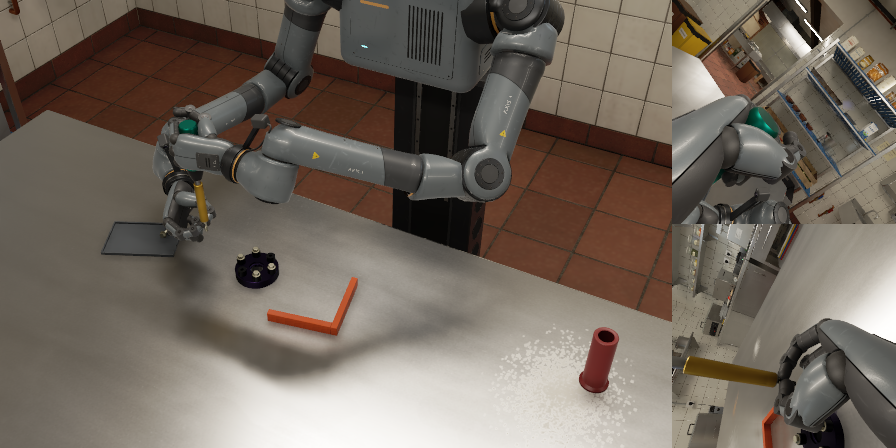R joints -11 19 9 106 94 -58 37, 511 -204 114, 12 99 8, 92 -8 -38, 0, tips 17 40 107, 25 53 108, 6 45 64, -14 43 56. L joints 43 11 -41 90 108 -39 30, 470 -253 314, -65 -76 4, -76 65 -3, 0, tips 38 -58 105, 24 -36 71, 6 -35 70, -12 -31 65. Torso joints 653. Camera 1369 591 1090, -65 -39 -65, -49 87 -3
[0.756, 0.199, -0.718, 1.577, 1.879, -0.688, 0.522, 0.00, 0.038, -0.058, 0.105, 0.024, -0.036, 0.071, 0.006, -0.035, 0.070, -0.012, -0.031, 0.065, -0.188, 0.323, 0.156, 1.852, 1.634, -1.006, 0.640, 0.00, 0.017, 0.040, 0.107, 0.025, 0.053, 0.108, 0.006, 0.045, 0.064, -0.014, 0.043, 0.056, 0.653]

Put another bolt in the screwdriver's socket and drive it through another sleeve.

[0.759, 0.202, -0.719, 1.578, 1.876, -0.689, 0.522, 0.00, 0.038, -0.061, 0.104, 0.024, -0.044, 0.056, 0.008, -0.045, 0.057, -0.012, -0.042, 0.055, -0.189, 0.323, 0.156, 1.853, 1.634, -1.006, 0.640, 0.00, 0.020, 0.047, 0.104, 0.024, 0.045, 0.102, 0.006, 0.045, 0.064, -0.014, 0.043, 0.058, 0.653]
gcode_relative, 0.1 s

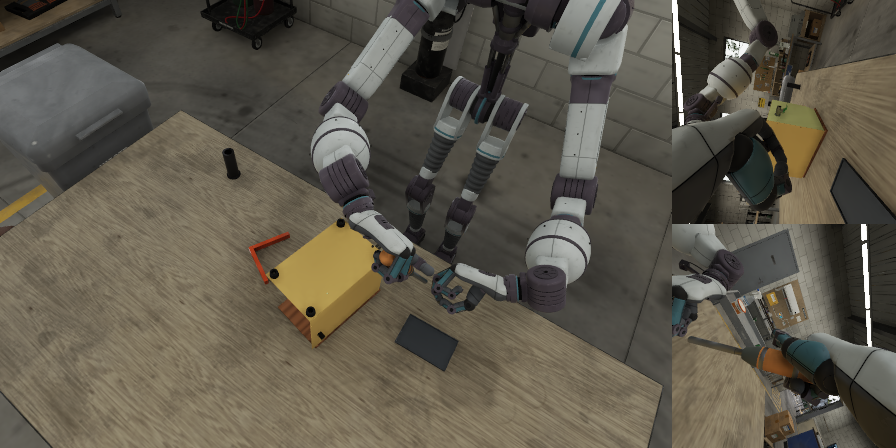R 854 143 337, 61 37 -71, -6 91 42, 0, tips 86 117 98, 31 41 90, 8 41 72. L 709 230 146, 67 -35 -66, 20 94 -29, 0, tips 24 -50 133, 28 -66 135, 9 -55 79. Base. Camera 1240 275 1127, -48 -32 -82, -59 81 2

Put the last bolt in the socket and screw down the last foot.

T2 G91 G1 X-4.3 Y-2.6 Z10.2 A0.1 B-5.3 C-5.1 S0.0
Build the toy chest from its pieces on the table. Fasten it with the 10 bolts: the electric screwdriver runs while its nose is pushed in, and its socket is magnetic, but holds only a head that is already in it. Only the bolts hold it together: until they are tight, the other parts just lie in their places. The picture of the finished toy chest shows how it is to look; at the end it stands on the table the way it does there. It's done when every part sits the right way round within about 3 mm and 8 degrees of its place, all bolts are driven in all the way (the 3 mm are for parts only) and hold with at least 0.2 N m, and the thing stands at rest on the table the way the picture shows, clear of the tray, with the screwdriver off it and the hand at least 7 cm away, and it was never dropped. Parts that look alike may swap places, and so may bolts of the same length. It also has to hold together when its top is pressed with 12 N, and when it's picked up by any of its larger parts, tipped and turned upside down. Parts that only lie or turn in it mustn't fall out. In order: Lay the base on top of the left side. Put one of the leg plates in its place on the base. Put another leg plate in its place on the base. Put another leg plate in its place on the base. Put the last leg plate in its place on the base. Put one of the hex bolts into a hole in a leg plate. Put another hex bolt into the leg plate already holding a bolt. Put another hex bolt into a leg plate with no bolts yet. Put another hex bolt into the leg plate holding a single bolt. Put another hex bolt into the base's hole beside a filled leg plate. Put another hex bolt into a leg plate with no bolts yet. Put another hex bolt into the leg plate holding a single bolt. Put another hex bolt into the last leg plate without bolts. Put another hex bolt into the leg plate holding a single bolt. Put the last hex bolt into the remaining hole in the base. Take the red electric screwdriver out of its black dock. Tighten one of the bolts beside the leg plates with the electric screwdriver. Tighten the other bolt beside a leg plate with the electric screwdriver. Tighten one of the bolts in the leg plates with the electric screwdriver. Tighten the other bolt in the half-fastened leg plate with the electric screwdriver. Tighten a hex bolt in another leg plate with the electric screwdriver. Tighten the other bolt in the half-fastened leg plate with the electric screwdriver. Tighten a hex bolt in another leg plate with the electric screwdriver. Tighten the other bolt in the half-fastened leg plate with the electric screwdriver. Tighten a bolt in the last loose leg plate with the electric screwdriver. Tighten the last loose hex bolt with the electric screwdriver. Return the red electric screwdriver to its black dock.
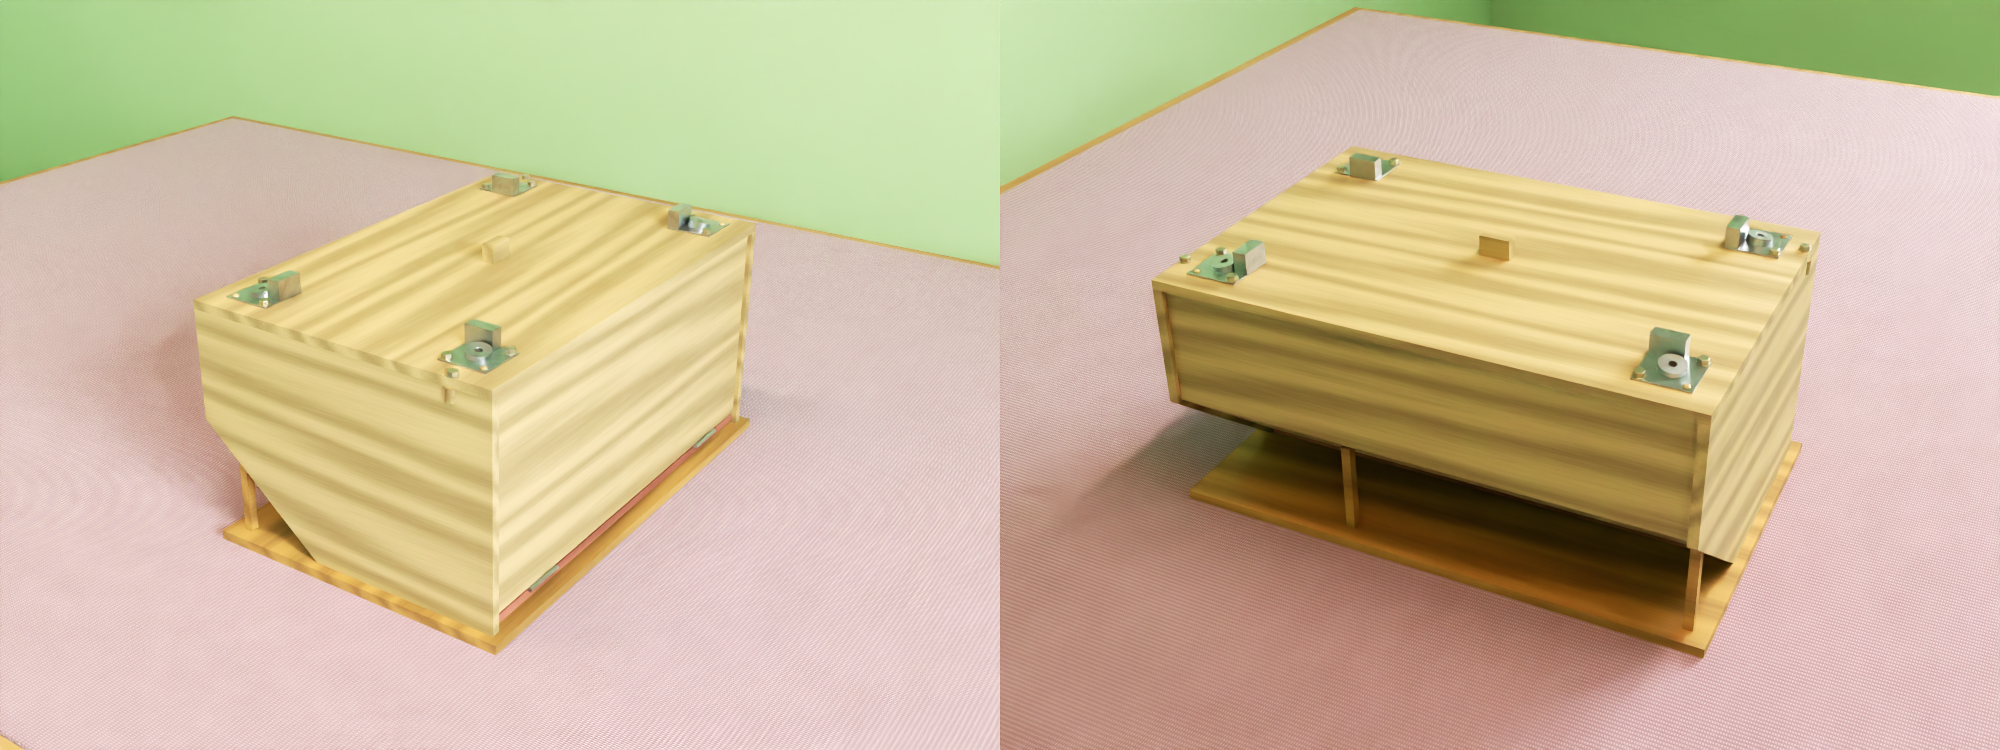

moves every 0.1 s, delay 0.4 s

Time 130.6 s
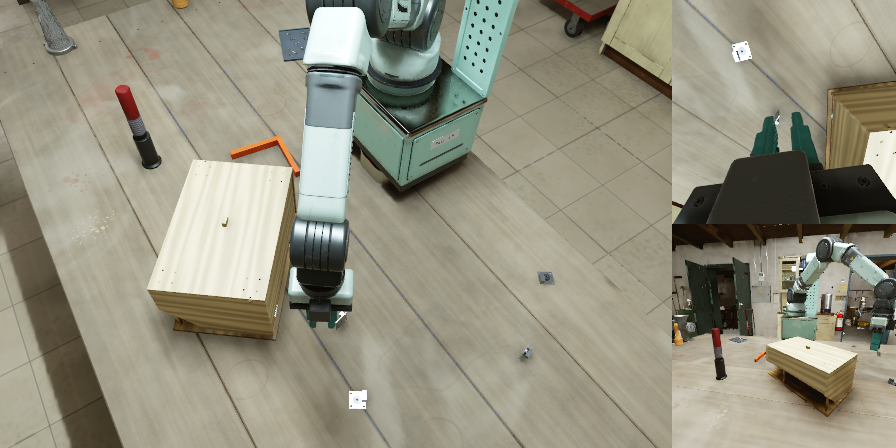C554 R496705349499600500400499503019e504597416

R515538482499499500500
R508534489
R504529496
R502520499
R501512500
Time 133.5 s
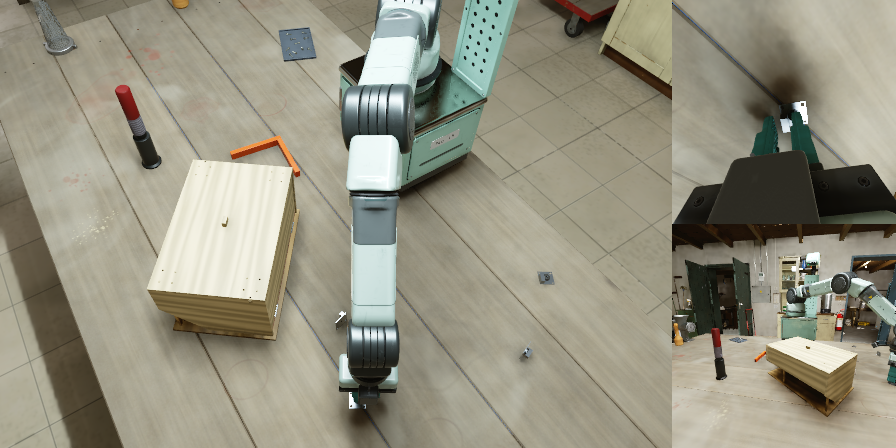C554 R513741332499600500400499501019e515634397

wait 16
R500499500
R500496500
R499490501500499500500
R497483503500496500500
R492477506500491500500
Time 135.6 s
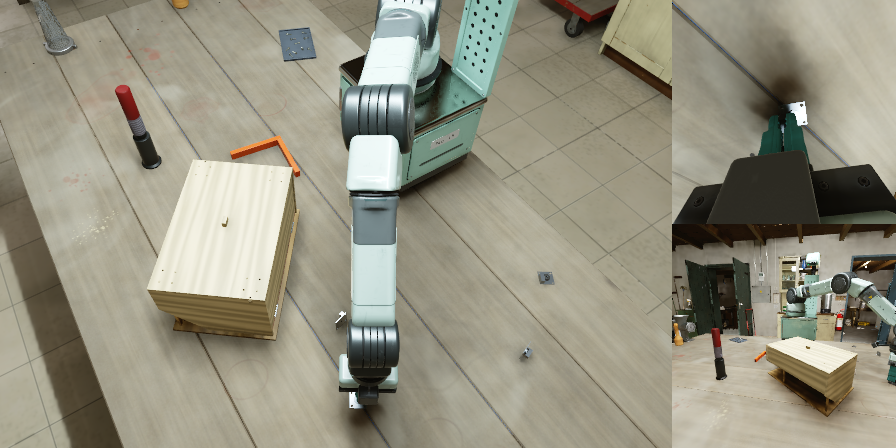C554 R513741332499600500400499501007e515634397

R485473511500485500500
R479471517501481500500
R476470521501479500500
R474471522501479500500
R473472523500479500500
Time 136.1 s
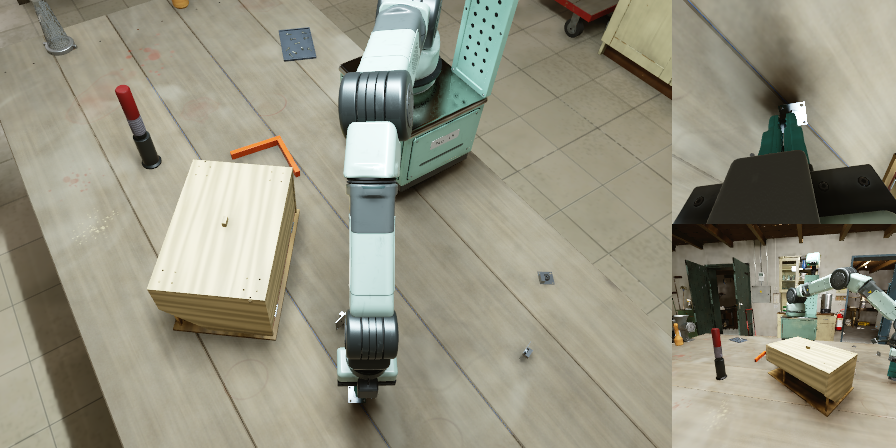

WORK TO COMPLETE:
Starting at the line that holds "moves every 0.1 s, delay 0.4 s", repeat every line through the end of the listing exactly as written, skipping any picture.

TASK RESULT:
moves every 0.1 s, delay 0.4 s

Time 130.6 s
C554 R496705349499600500400499503019e504597416

R515538482499499500500
R508534489
R504529496
R502520499
R501512500
Time 133.5 s
C554 R513741332499600500400499501019e515634397

wait 16
R500499500
R500496500
R499490501500499500500
R497483503500496500500
R492477506500491500500
Time 135.6 s
C554 R513741332499600500400499501007e515634397

R485473511500485500500
R479471517501481500500
R476470521501479500500
R474471522501479500500
R473472523500479500500
Time 136.1 s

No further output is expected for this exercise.